In so far as mainstream Neoclassical economics gets to grips with time at all, it deals with it by assuming that (since markets are efficient), the rate of time-preference, or the premium one is willing to pay to have “Bread Today” rather than “Bread Monday”, is taken to be equal to the rate of return on a risk-free asset. After all, since markets are efficient, the rate of return on a risk-free asset has to be the price of something, and since it can’t be the reward to risk-taking, it has to be the reward to pure waiting, right?

Well … maybe. In actual fact, I have big philosophical problems with the concept of “pure waiting”. It seems more or less incoherent to use the normal economic tool of ceteris paribus in this context. If you hold everything else the same except that you allow time to change, then you’re saying that nothing changes, but time passes. But is time without change really a sound concept? How could we tell it had passed? But that’s not what I’m on about right now.

For the time being, let’s accept that “the reward to pure waiting is the rate of return on a risk free asset”. What is a risk free asset? Name one. Sorry, MBA students, you just gave the answer “ten year government bonds”, you are the weakest link, goodbye. As I’ve noted before, it’s perfectly easy to lose your shirt trading ten year government bonds; they fluctuate quite a lot. They give you a more or less risk free return in nominal terms and over a ten year horizon, but those two provisos include a whole load of items which we don’t want to count as part of the pure reward of waiting. Probably best to make a list first of potential investments which can’t possibly be risk free:

  • Any investment in physical capital (return depends on the rate of profit, which is variable)
  • Any investment promising a fixed return in nominal terms (doesn’t guarantee the level of consumption you can afford with the returns)
  • Any tangible item not directly consumable (what you can buy with it will depend on relative prices, which are variable) — this includes gold and land.

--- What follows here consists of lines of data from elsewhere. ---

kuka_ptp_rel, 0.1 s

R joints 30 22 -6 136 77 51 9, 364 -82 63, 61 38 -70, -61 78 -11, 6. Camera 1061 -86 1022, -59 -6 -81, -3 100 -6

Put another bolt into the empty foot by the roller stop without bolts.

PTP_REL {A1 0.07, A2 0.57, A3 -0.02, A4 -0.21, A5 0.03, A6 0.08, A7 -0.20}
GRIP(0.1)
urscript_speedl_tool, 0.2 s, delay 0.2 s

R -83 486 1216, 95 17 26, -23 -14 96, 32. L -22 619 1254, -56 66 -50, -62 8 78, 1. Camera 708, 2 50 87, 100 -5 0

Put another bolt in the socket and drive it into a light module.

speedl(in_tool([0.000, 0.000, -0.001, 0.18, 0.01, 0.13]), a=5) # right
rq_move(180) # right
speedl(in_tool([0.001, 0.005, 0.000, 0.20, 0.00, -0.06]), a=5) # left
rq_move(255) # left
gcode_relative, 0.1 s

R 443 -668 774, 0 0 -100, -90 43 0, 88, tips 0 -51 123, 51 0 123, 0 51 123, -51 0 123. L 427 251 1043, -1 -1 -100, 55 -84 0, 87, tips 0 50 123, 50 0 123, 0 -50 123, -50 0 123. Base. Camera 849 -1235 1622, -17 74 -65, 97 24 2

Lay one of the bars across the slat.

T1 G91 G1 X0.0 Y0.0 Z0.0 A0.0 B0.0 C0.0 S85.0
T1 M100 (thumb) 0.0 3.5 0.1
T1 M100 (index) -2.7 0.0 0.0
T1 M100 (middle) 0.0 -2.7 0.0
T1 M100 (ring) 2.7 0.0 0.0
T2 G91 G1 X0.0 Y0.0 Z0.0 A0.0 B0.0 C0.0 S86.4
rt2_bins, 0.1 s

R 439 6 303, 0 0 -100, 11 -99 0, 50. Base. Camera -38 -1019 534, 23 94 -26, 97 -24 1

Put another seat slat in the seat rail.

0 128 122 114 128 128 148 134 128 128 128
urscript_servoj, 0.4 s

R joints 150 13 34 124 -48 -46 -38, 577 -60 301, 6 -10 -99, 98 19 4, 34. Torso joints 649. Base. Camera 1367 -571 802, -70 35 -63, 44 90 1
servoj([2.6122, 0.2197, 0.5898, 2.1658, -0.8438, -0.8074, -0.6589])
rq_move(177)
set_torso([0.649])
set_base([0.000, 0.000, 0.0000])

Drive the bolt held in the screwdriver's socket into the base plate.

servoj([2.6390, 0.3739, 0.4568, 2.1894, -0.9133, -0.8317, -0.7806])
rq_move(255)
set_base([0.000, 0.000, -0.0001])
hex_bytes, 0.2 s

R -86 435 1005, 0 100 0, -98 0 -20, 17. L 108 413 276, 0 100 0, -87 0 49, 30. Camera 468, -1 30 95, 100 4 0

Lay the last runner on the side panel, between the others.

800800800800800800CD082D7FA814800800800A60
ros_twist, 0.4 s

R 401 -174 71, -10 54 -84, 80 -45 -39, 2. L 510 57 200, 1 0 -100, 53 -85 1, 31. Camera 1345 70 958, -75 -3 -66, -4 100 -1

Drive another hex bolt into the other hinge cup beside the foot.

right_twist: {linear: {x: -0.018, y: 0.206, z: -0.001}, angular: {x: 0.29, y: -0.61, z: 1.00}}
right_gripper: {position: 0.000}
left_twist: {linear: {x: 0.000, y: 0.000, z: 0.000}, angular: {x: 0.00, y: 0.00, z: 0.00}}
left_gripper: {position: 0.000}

The most promising candidate left would be index-linked government securities, which promise that, on some future date, you will be able to buy the basket of goods represented by the CPI index, in a quantity which grows at the yield on the index-linked security. But this brings us face to face with the problem indicated above; as a matter of empirical fact, you can get carried out trading TIPS. A ten year bond will let you postpone your consumption for ten years, but your money is locked up in the meantime, and all sorts of things might change over the next ten years. You could get a bit more clever and buy TIPS strips, effectively “locking in” today’s entire forward curve of expected inflation, but you’re still not really protecting yourself in this way; you’re closer than anything else on this list to locking in a guaranteed stream of consumption goods, but that’s not the same as postponing your consumption in a risk-free way. It doesn’t get you round the fact that in carrying out any such financial transaction, you’re exchanging certain consumption for claims on deliveries in the future, during which time anything could happen. Or to put it more bluntly, when I swap an apple today for an apple tomorrow, I’m always at least taking the risk that I might be run over by a bus this afternoon, in which case I’ll never get to eat that apple. An asset can’t be risk-free in the sense one would need for its return to be the “price of postponing consumption” if it’s illiquid.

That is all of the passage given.